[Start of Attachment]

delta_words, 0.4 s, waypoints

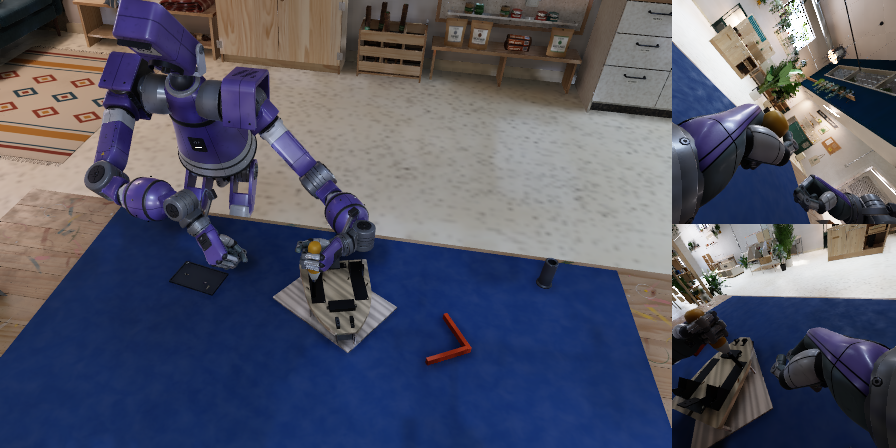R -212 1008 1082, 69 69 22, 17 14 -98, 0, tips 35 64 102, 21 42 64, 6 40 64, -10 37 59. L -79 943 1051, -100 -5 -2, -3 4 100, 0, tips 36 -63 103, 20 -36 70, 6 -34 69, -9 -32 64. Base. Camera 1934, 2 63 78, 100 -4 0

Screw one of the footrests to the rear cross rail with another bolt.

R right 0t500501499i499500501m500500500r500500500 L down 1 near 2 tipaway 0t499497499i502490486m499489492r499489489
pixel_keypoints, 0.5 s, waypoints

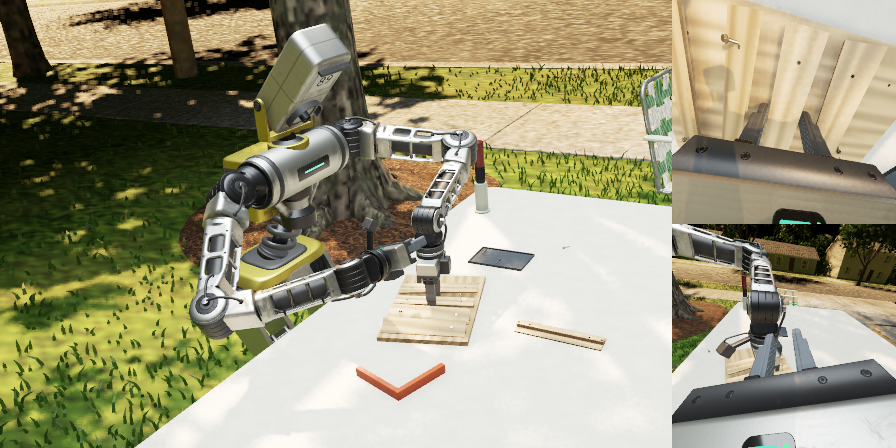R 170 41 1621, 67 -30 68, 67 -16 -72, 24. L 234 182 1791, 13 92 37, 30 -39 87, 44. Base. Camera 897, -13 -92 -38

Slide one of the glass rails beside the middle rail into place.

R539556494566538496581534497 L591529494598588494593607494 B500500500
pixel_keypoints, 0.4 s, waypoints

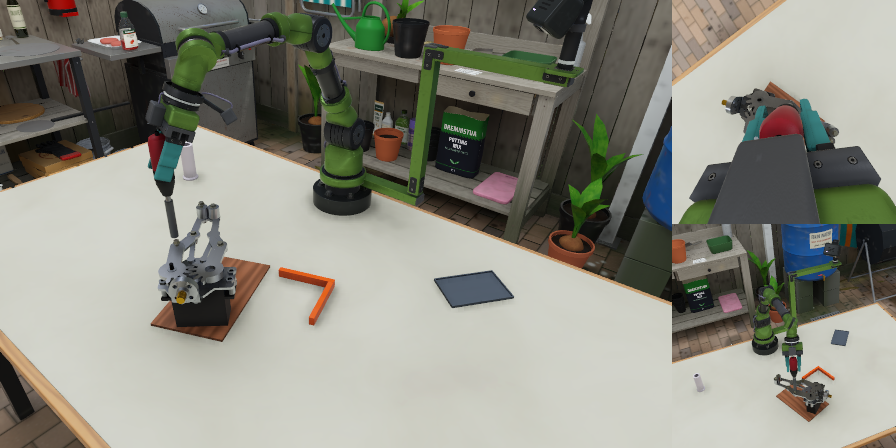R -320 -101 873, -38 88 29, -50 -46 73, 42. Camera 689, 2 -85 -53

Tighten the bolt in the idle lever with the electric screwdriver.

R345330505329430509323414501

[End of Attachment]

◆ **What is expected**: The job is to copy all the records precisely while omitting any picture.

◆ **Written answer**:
delta_words, 0.4 s, waypoints

R -212 1008 1082, 69 69 22, 17 14 -98, 0, tips 35 64 102, 21 42 64, 6 40 64, -10 37 59. L -79 943 1051, -100 -5 -2, -3 4 100, 0, tips 36 -63 103, 20 -36 70, 6 -34 69, -9 -32 64. Base. Camera 1934, 2 63 78, 100 -4 0

Screw one of the footrests to the rear cross rail with another bolt.

R right 0t500501499i499500501m500500500r500500500 L down 1 near 2 tipaway 0t499497499i502490486m499489492r499489489
pixel_keypoints, 0.5 s, waypoints

R 170 41 1621, 67 -30 68, 67 -16 -72, 24. L 234 182 1791, 13 92 37, 30 -39 87, 44. Base. Camera 897, -13 -92 -38

Slide one of the glass rails beside the middle rail into place.

R539556494566538496581534497 L591529494598588494593607494 B500500500
pixel_keypoints, 0.4 s, waypoints

R -320 -101 873, -38 88 29, -50 -46 73, 42. Camera 689, 2 -85 -53

Tighten the bolt in the idle lever with the electric screwdriver.

R345330505329430509323414501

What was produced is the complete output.